My research brings together the fields of psychiatry, neuroscience and computer science to understand the adolescent brain. By combining citizen science and our interdisciplinary methods, we can develop computational models to look at different bits of the decision-making process and see how they vary between people with different symptoms and across ages.

“As with all chronic illnesses, the emphasis in mental health should be on prevention as well as treatment, so we need to act early and effectively.”

JB: How could this research help people in the future?

TH: As with all chronic illnesses, the emphasis in mental health should be on prevention as well as treatment, so we need to act early and effectively. This research could help develop predictors that tell us whether someone might develop obsessive-compulsive disorder (OCD), for example. We might then be able to intervene early to try to prevent the development of such disorders. A better understanding of the mechanisms of the brain will also allow us to develop more targeted ways of treating patients with mental illnesses.

Adolescent mental health has been neglected for decades. Most of the relevant studies have been conducted in adults, although we know that most mental illnesses emerge in adolescence. But now the wider public is starting to recognise that mental health matters in adolescents and that there is an urgent need to address this issue.

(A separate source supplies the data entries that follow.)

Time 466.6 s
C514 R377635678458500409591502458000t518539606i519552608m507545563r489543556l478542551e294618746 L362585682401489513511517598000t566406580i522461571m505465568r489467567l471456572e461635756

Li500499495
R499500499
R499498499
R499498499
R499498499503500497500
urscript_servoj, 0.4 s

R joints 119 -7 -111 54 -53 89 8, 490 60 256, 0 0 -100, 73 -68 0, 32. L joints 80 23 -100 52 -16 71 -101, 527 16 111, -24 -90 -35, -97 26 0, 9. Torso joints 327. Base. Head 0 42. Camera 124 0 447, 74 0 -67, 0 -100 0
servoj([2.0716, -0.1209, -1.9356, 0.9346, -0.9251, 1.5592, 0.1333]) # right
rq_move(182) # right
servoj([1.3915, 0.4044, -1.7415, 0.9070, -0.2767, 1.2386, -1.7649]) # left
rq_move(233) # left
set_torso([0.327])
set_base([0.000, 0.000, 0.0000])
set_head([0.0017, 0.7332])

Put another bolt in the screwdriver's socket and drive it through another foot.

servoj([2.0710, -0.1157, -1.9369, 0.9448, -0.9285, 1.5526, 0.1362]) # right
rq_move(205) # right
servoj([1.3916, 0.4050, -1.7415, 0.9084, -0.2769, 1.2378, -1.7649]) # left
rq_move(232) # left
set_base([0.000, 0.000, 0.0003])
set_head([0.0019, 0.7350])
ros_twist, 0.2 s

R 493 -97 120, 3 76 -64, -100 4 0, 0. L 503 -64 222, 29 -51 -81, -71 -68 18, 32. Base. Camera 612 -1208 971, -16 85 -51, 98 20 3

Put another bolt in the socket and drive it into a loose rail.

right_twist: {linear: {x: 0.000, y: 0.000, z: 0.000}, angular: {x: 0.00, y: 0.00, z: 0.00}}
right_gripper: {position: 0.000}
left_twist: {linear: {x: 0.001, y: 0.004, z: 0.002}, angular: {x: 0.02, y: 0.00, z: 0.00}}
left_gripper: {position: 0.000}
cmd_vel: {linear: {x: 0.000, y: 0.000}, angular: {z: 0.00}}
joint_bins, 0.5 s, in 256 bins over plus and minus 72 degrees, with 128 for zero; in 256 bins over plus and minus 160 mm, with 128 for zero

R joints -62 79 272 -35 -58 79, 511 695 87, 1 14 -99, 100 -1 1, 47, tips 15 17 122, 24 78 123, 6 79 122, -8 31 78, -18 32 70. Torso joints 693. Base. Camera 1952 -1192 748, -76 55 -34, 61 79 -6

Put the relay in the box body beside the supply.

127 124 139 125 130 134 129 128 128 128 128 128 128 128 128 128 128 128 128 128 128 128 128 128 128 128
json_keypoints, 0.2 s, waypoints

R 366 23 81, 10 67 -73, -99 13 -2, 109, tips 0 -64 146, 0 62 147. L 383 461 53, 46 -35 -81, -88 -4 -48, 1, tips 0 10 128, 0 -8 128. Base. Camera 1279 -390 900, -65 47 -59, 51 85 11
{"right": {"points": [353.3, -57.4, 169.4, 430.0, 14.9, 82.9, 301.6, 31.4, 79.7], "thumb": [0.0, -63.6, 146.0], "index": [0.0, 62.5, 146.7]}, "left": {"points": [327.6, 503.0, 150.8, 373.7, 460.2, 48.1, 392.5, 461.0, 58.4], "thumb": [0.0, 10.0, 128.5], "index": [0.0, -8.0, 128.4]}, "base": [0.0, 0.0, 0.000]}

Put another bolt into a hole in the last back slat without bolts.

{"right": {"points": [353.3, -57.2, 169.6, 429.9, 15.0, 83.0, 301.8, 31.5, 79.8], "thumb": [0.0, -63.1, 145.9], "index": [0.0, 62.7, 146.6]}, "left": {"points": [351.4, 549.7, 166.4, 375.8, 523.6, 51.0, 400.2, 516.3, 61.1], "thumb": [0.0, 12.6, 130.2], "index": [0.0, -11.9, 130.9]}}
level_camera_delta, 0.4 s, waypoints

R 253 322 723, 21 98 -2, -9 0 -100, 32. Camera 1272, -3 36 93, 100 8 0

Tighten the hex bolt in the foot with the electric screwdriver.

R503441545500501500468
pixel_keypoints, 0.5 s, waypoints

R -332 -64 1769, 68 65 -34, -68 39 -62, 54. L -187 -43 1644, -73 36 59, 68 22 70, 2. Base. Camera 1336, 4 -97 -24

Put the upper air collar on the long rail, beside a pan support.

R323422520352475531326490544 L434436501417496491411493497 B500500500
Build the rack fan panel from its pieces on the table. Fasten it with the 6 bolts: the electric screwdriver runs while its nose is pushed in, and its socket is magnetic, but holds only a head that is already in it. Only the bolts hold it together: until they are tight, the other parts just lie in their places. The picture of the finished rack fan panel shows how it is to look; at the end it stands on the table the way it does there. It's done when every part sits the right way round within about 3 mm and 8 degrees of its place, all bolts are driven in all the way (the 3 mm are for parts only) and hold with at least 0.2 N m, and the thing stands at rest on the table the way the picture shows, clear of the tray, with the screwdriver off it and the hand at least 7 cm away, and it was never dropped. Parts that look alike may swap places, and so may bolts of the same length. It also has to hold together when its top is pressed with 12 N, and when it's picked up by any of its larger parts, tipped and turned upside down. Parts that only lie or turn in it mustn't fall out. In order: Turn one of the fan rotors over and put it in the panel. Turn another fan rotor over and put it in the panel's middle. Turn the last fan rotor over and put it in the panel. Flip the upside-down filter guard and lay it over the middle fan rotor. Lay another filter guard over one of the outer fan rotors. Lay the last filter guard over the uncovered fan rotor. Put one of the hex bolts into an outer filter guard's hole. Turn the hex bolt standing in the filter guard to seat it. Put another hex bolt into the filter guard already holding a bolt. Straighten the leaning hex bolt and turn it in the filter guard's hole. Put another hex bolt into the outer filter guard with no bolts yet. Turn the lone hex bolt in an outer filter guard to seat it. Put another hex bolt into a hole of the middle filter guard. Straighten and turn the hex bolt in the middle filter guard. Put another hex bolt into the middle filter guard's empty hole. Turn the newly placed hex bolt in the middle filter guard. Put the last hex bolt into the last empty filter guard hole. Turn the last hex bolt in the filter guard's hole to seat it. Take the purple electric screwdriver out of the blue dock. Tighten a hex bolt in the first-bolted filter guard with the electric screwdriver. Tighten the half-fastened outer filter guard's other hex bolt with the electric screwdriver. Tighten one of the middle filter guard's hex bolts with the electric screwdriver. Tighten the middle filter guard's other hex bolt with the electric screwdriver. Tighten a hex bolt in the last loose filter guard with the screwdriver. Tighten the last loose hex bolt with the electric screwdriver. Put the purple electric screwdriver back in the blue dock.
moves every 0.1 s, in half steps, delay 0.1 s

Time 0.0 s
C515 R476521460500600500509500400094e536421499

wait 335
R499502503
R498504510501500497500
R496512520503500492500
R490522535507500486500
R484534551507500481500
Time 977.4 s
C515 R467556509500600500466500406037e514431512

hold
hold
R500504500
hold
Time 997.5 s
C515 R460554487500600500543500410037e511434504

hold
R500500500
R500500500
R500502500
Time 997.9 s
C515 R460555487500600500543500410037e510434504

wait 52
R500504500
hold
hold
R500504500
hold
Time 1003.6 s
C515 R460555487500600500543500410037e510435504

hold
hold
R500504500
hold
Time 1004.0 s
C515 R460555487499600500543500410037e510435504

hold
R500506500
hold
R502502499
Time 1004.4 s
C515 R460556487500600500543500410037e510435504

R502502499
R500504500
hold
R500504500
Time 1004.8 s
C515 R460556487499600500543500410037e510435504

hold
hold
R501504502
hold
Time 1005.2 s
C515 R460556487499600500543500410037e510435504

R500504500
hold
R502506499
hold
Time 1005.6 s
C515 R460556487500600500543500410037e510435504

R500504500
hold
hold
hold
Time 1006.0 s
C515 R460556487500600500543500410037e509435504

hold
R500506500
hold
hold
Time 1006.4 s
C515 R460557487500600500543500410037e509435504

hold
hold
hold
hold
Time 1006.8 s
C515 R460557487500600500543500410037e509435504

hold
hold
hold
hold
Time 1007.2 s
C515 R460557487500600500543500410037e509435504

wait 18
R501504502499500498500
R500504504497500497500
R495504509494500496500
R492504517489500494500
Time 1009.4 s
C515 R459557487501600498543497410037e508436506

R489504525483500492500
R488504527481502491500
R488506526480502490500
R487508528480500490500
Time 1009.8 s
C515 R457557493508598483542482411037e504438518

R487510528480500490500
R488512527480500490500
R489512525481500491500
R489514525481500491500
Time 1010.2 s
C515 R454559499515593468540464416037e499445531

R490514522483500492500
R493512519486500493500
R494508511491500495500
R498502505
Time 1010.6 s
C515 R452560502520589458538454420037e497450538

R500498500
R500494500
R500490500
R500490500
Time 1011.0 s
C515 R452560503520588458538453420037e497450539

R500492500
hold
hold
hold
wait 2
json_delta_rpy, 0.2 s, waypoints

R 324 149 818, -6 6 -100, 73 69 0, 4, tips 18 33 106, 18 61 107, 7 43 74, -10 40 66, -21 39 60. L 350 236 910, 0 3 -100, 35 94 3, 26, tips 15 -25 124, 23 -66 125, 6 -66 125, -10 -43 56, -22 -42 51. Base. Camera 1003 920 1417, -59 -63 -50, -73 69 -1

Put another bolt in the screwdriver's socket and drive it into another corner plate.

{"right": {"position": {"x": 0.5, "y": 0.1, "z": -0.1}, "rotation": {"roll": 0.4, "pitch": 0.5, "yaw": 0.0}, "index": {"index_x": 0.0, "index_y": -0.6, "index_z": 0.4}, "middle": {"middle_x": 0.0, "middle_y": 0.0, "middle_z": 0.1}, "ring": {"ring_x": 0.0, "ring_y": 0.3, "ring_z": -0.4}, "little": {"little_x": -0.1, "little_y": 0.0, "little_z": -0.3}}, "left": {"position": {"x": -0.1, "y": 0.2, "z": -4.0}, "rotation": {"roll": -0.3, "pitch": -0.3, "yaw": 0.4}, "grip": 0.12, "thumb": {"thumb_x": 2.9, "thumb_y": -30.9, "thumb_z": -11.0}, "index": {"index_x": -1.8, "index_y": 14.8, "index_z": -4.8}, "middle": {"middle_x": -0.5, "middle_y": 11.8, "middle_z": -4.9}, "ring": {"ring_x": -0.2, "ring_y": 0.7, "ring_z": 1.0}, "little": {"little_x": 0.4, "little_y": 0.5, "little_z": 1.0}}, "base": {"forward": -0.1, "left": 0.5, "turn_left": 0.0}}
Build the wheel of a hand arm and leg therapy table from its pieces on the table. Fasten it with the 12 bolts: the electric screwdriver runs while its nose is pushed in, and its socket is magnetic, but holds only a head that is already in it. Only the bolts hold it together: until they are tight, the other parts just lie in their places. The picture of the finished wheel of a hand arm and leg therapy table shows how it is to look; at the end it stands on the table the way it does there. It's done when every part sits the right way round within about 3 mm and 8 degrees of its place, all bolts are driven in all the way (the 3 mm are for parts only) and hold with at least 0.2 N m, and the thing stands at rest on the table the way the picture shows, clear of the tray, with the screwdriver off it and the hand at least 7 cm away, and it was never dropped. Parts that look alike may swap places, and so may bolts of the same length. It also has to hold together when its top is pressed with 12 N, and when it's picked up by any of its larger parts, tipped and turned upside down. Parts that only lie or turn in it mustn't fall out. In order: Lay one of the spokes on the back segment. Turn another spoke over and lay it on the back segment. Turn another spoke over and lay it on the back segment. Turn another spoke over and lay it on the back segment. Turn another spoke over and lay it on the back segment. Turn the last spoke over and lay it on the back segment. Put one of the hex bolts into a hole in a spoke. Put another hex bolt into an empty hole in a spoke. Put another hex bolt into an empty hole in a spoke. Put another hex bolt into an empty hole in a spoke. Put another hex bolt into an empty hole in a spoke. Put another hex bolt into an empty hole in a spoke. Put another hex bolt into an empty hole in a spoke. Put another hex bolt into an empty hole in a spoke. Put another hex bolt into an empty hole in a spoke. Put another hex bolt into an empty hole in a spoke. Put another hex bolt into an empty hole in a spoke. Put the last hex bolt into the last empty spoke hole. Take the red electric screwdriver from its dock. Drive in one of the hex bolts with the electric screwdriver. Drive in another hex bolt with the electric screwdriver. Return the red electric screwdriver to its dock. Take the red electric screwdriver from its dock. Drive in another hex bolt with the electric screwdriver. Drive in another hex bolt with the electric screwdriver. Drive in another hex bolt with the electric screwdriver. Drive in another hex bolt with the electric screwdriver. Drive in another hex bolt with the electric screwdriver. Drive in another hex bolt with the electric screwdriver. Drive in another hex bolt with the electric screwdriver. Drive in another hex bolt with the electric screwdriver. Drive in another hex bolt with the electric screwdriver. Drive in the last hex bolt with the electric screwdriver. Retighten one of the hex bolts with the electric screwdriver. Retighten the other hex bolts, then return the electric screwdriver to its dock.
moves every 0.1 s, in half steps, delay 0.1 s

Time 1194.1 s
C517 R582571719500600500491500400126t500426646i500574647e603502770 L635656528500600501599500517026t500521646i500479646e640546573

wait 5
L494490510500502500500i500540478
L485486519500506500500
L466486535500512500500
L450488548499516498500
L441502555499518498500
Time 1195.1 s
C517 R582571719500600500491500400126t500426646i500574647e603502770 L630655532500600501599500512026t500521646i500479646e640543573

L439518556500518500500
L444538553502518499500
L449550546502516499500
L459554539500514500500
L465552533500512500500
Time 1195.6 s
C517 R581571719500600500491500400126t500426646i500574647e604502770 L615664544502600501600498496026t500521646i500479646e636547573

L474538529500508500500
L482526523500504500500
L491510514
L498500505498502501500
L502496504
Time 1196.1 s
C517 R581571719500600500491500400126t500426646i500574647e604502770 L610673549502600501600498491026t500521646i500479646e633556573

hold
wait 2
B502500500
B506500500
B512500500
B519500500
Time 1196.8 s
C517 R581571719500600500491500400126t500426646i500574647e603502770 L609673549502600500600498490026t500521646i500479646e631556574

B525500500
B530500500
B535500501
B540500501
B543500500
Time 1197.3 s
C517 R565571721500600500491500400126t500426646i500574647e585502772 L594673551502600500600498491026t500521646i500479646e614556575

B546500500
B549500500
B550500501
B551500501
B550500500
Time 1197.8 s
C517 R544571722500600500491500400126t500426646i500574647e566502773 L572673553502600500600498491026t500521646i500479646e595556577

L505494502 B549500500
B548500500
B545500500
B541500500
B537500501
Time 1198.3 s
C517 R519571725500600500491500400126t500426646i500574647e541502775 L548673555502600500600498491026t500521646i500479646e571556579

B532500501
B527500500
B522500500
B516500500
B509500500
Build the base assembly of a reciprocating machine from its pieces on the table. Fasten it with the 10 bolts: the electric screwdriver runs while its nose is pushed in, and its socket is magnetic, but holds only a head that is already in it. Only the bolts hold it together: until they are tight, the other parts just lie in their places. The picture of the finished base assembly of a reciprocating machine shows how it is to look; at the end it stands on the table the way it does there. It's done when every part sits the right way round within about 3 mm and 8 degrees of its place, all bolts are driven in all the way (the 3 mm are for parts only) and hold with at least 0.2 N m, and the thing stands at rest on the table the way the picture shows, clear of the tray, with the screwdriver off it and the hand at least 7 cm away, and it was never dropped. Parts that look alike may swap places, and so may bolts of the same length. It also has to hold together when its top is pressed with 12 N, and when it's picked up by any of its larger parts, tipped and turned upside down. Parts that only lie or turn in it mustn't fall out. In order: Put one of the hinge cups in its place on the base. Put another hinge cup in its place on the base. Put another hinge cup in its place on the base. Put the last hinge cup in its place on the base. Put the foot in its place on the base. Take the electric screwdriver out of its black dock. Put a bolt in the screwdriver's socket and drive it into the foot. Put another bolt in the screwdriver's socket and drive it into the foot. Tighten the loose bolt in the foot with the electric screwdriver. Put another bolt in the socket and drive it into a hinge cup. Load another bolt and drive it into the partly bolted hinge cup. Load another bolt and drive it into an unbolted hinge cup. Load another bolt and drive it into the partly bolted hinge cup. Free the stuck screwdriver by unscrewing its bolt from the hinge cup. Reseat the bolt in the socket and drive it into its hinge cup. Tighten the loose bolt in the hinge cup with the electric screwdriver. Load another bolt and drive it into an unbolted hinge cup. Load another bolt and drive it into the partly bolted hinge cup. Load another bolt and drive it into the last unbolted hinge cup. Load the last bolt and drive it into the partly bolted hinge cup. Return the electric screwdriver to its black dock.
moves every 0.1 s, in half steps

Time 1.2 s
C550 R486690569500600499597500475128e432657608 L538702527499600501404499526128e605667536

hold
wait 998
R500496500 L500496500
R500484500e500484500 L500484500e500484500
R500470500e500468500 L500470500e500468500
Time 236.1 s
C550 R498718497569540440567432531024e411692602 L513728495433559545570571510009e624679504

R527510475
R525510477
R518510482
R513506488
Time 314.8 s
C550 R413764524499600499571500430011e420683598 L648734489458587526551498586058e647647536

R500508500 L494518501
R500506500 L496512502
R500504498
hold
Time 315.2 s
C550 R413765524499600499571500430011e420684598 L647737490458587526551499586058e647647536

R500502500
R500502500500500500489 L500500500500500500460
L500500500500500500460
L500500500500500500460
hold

The COVID-19 pandemic has further highlighted this urgency. Adolescence is usually a highly social time when a person’s personality and brain are developing. Being cut off from peers could have a huge mental health impact, not to mention the long-term effects of uncertainty and disrupted education.

Footnotes

Tobias Hauser is the creator of Brain Explorer, a gaming app to help understand the brain. You can download the app and play the games on Apple and Android devices.

He is a Principal Research Fellow at the Max Planck UCL Centre for Computational Psychiatry and Ageing Research and at the Wellcome Centre for Human Neuroimaging. He is interested in the neurocomputational processes underlying learning and decision-making, and how these go awry in developmental psychiatric disorders.

Hauser and his Developmental Computational Psychiatry Group investigate how cognitive biases in obsessive-compulsive disorder (OCD) can help us better understand the neurocomputational mechanisms underlying this disorder. His primary focus is on the influence of neurocognitive development on the emergence of psychiatric disorders during adolescence. In his work, he combines neuroimaging, pharmacology, and computational modelling in youths and adults with and without mental health problems.

Hauser has received several prestigious prizes in psychiatry, such as the Emerging Leaders Prize in Adolescent Mental Health (2018) and the Kramer-Pollnow Award (2017). His work is supported by Wellcome, the European Research Council, the Royal Society, the Medical Research Foundation, the Jacobs Foundation, the Brain & Behavior Research Foundation and the Max Planck Society.